Skip to content

Refactor Seed Factors to Use Ingestion Machinery

Plan: Refactor Seed Factors to Use Ingestion Machinery

TL;DR: seed_generic_factors.py manually duplicates CSV parsing, handler resolution, and factor creation logic that already exists in ModulePerYearFactorCSVProvider. The refactoring introduces a thin LocalFactorCSVProvider subclass that bypasses file-store/job-tracking (API-only concerns) and rewrites seed_factors() to delegate to it.


Phase 1 — Add deletion hook to BaseFactorCSVProvider (small, non-breaking)

File: base_factor_csv_provider.py

  • Extract the data_entry_type_to_iterates block in process_csv_in_batches into a new overridable method _get_types_to_delete(listed_entry_types).
  • This is needed because purchases_common_factors.csv covers 7 of 8 purchase types; module-type-based deletion would also erase additional_purchases factors seeded just before it. Scoping deletion to the explicit configured types preserves the current behavior.

Phase 2 — Create LocalFactorCSVProvider (new file)

New file: app/services/data_ingestion/csv_providers/local_seed.py

Extends ModulePerYearFactorCSVProvider.
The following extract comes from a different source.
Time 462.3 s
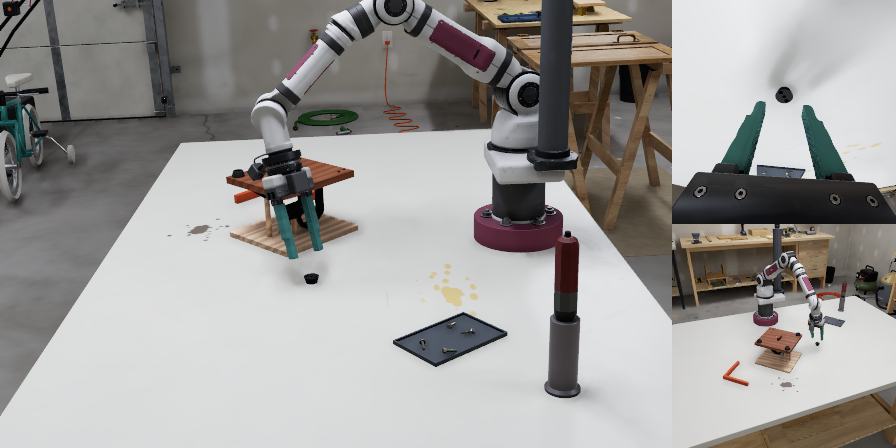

Config keys:

Key Value
local_file_path absolute path to seed CSV on disk
module_type_id derived via get_module_type_for_data_entry_type(config.data_entry_types[0])
data_entry_type_id data_entry_types[0].value if no data_entry_type_column, else None
year 2025 (same default)
explicit_entry_type_ids [det.value for det in config.data_entry_types] — scopes deletion

Override 4 methods:

  1. validate_connection() — check local file exists (no file store)
  2. _setup_and_validate() — read CSV bytes from disk; skip file-store move + job DB updates; return setup_result with csv_text + handler info
  3. _finalize_and_commit() — skip file-store moves + job DB updates; just process last batch + flush session
  4. _get_types_to_delete() — return explicit_entry_type_ids when provided; else super()

Phase 3 — Refactor seed_generic_factors.py

File: seed_generic_factors.py

  • Replace seed_factors() body: derive module_type_id and data_entry_type_id from FactorSeedConfig, instantiate LocalFactorCSVProvider, call provider.process_csv_in_batches(), print stats.
  • Remove: get_float_str_or_none(), manual classification/value extraction (both replaced by the provider's _process_row + _convert_value).
  • Keep: FactorSeedConfig dataclass, FACTOR_SEEDS list, main() — no external interface changes.

Relevant Files

  • seed_generic_factors.py — main file to refactor
  • base_factor_csv_provider.py — add _get_types_to_delete hook
  • factors.py — ModulePerYearFactorCSVProvider to subclass
  • app/services/data_ingestion/csv_providers/local_seed.py — new file
  • module_type.py — get_module_type_for_data_entry_type to derive module_type_id

Verification

  1. uv run pytest tests/ -k "factor" -v — existing tests pass
  2. uv run python -m app.seed.seed_generic_factors — run refactored seed; check output stats match expected counts
  3. make lint && make type-check

Decisions

  • Approach chosen: thin subclass adapter (LocalFactorCSVProvider) — only adds a small hook to the base class, leaves the production ingestion path untouched.
  • Alternative rejected: uploading local CSVs to file store + creating DataIngestionJob records — adds DB/storage overhead and requires the file store operational during seeding.
  • LocalFactorCSVProvider lives in csv_providers/ alongside the other provider implementations.
  • No DataIngestionJob creation — seeds have no job tracking.
  • Year remains hardcoded 2025 in the seed.